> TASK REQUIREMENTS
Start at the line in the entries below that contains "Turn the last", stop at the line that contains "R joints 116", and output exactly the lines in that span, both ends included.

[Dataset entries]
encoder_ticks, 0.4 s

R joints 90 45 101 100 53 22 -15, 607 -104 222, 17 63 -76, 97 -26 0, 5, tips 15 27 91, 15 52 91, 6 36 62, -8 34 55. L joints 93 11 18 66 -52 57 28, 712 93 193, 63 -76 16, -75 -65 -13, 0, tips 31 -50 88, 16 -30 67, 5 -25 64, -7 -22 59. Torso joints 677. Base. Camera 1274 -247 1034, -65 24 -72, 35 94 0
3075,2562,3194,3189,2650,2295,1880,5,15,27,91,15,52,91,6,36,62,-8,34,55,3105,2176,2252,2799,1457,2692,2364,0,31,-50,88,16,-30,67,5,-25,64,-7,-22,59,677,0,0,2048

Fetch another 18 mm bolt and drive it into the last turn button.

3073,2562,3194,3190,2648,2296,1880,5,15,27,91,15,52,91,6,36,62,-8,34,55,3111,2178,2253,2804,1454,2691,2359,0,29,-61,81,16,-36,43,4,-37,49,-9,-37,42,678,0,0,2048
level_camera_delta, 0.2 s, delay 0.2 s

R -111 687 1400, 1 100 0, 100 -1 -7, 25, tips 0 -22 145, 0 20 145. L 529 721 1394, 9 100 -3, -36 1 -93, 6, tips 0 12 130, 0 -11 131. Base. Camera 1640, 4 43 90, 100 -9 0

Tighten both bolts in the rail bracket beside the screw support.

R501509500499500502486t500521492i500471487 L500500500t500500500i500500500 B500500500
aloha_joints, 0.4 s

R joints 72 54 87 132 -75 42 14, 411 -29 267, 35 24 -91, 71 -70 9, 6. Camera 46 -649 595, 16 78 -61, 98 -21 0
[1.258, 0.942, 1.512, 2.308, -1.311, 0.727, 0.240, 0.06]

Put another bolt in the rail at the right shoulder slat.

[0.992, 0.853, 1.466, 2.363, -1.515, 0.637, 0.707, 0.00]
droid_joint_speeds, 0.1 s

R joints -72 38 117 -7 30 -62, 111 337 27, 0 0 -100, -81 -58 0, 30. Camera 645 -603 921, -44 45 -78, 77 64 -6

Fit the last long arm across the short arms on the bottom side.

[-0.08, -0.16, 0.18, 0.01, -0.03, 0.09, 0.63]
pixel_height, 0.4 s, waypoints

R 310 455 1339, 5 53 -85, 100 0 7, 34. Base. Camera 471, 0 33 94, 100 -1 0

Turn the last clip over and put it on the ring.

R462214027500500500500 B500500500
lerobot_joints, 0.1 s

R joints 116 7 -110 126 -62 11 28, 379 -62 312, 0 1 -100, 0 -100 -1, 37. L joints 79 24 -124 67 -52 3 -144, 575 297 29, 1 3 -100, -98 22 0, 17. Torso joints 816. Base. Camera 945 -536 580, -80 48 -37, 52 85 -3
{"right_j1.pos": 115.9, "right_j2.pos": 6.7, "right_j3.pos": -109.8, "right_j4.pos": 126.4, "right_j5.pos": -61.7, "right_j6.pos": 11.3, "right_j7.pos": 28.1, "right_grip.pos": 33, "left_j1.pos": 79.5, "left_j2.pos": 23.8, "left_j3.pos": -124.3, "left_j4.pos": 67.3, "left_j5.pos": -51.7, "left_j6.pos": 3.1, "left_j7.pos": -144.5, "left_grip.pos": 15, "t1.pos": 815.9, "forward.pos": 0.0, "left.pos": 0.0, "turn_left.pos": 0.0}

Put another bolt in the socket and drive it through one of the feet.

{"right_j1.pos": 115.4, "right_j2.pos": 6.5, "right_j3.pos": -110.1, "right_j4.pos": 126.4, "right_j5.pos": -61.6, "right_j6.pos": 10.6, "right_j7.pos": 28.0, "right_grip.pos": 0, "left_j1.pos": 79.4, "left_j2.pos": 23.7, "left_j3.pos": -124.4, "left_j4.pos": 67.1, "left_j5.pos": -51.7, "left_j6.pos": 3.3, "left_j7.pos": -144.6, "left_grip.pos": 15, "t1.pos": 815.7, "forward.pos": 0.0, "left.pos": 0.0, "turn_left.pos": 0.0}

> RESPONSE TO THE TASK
Turn the last clip over and put it on the ring.

R462214027500500500500 B500500500
lerobot_joints, 0.1 s

R joints 116 7 -110 126 -62 11 28, 379 -62 312, 0 1 -100, 0 -100 -1, 37. L joints 79 24 -124 67 -52 3 -144, 575 297 29, 1 3 -100, -98 22 0, 17. Torso joints 816. Base. Camera 945 -536 580, -80 48 -37, 52 85 -3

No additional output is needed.